The shear stress on the upper plate is:


 \tau_{W}^{B} = \frac{D}{2}\frac{d\Pi}{dx_{1}}\left[\frac{\mu_{A} + 3\mu_{B}}{\mu_{A} + \mu_{B}}\right]


and the shear stress on the lower plate reads:


 \tau_{W}^{A} = -\frac{D}{2}\frac{d\Pi}{dx_{1}}\left[\frac{3\mu_{A} + \mu_{B}}{\mu_{A} + \mu_{B}}\right]

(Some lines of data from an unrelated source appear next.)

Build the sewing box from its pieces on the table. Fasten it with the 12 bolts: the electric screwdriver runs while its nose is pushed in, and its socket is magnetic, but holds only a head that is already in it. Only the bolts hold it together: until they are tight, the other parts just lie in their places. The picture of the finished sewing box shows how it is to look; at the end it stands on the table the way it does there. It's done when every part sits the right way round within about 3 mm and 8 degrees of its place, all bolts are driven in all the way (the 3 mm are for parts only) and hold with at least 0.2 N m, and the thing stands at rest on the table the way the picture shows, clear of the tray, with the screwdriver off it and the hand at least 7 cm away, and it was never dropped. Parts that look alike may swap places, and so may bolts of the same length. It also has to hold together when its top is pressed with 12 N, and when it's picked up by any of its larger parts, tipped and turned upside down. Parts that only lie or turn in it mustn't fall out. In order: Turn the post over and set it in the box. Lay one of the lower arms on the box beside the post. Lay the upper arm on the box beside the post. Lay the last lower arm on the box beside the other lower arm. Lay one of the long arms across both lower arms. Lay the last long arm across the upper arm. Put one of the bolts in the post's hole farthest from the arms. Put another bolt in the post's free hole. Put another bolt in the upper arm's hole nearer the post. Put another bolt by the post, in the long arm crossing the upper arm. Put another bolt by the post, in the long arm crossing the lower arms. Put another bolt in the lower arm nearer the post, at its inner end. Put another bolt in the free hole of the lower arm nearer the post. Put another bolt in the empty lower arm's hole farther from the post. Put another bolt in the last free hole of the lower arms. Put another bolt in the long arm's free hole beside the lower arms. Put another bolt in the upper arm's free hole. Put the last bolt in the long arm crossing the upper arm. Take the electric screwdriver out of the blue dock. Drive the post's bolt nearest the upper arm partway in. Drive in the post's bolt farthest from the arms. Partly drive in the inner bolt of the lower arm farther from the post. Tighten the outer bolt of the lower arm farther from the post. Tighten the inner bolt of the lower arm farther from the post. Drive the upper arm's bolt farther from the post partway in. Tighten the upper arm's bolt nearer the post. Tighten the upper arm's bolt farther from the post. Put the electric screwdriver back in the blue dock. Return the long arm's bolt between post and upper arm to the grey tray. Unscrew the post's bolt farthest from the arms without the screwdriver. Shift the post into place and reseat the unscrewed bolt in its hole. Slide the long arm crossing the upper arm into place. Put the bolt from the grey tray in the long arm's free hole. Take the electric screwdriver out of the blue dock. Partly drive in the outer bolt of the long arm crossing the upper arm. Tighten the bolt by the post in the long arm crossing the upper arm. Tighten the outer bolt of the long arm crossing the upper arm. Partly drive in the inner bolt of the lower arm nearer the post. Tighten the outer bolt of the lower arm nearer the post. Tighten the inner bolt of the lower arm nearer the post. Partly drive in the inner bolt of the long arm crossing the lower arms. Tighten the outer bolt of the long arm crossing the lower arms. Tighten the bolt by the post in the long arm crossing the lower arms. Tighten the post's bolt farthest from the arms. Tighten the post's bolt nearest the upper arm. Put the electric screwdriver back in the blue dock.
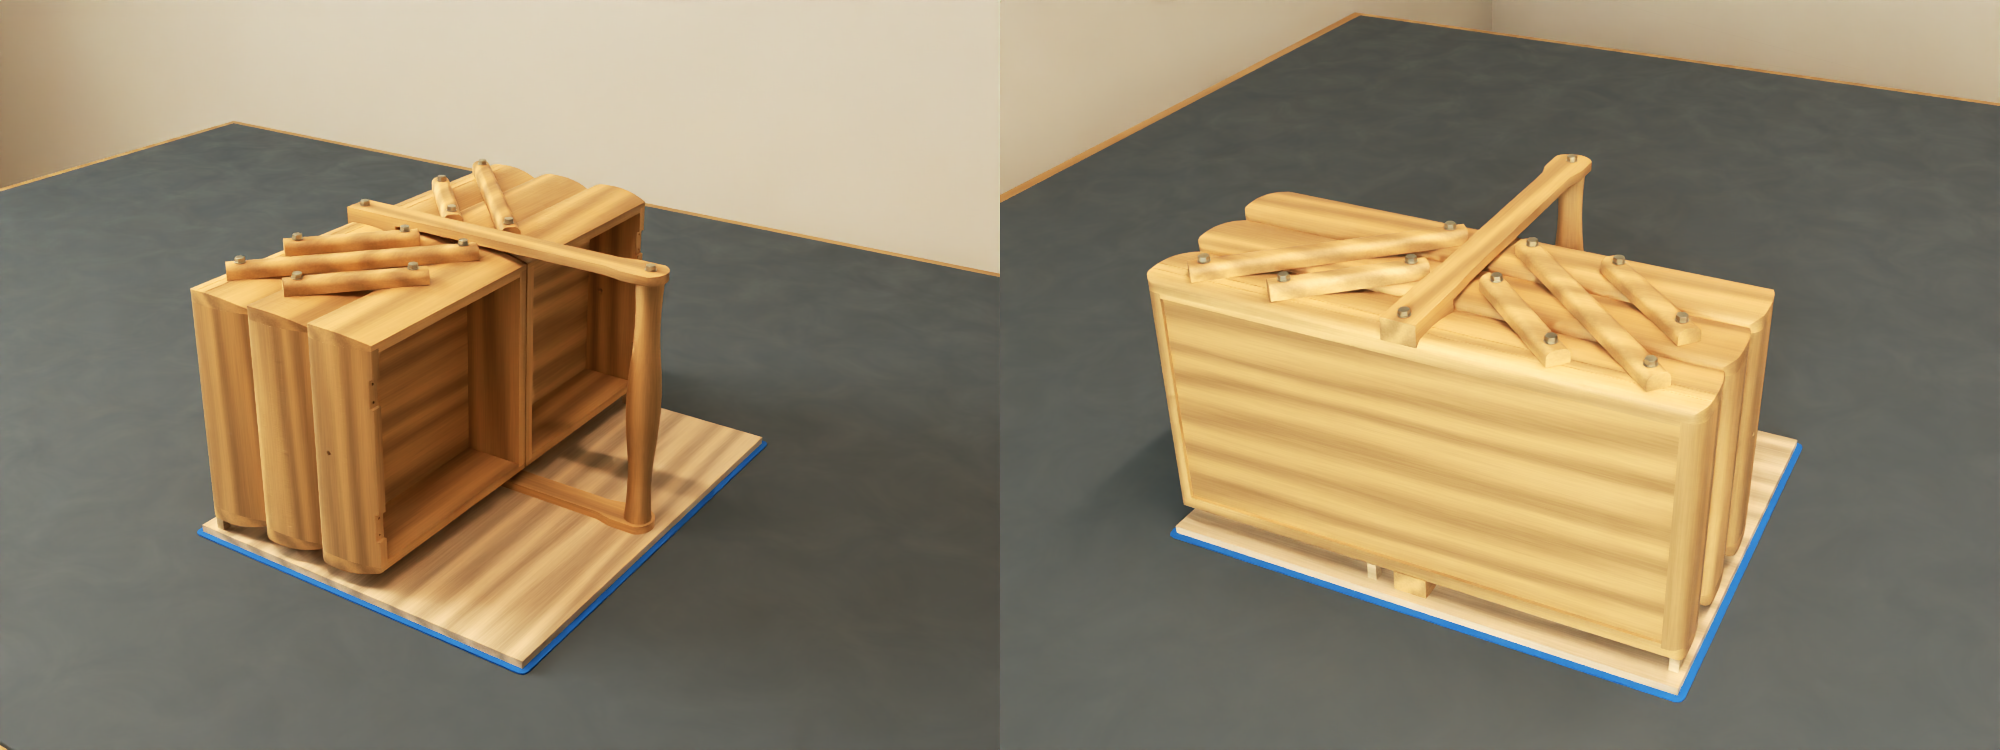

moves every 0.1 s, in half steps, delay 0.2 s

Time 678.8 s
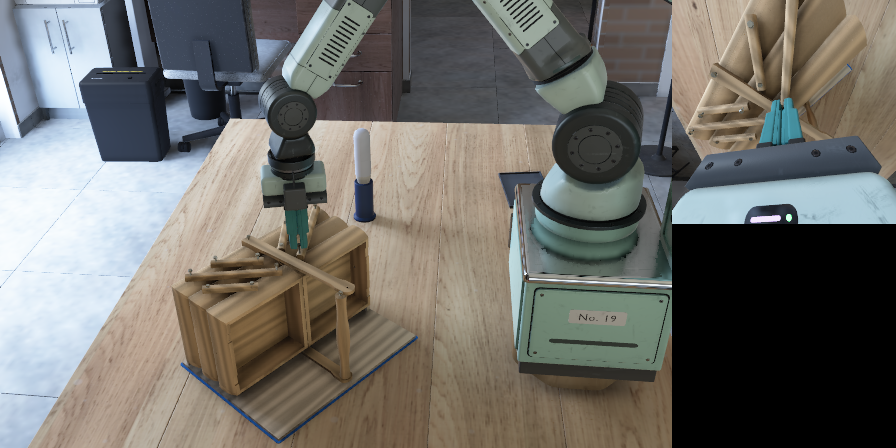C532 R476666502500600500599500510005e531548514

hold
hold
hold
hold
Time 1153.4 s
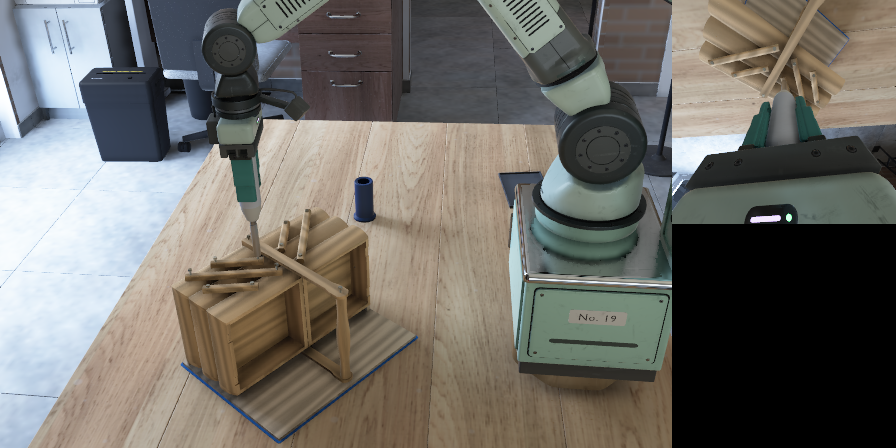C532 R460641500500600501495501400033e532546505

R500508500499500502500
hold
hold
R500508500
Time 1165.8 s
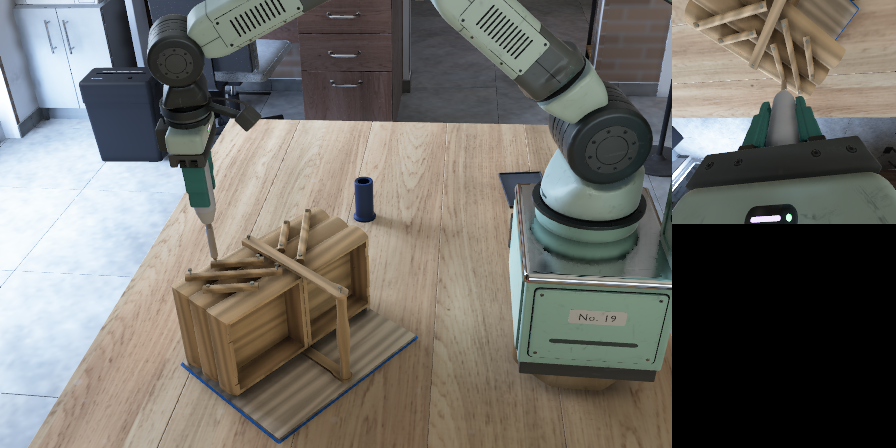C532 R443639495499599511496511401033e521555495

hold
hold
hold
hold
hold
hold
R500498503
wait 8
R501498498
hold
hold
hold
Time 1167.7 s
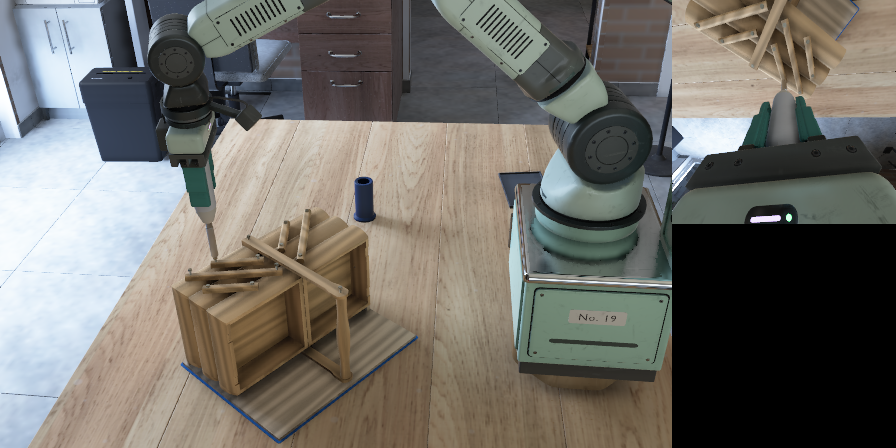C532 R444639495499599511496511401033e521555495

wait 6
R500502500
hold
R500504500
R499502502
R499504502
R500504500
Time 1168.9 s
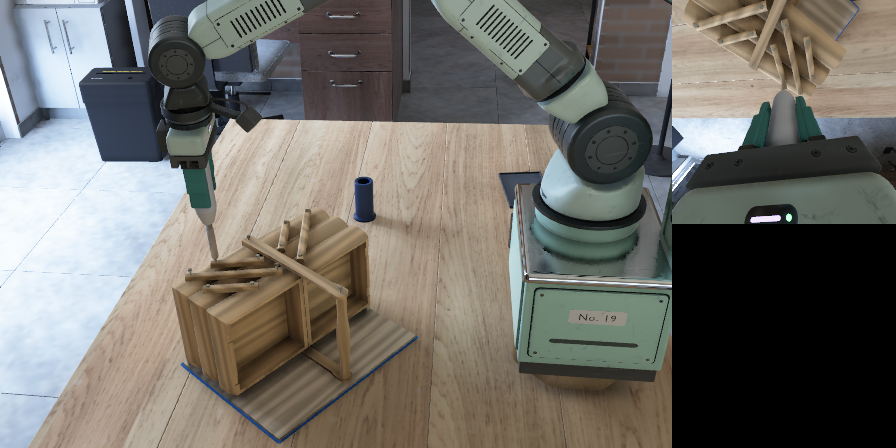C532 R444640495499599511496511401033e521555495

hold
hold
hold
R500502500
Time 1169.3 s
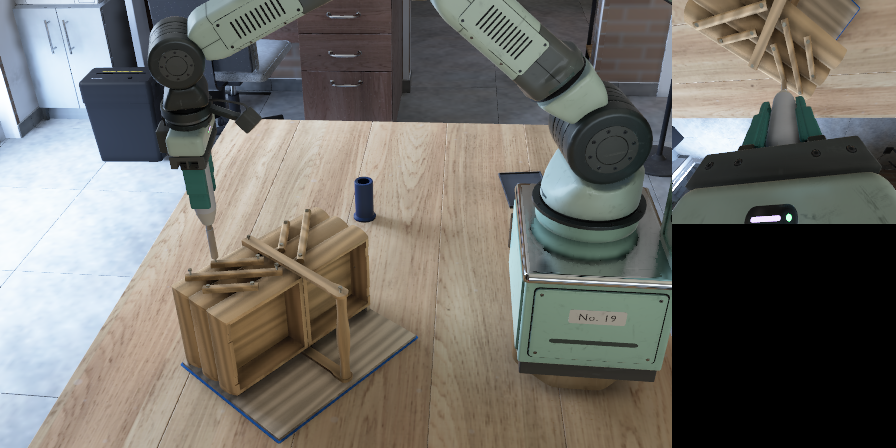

The average velocities of the fluids A and B are:


\tilde{U}_{1}^{A} = -\frac{D^{2}}{12\mu_{A}}\frac{d\Pi}{dx_{1}}\left(\frac{7\mu_{A} + \mu_{B}}{\mu_{A} + \mu_{B}}\right)


and


\tilde{U}_{1}^{B} = -\frac{D^{2}}{12\mu_{B}}\frac{d\Pi}{dx_{1}}\left(\frac{\mu_{A} + 7\mu_{B}}{\mu_{A} + \mu_{B}}\right)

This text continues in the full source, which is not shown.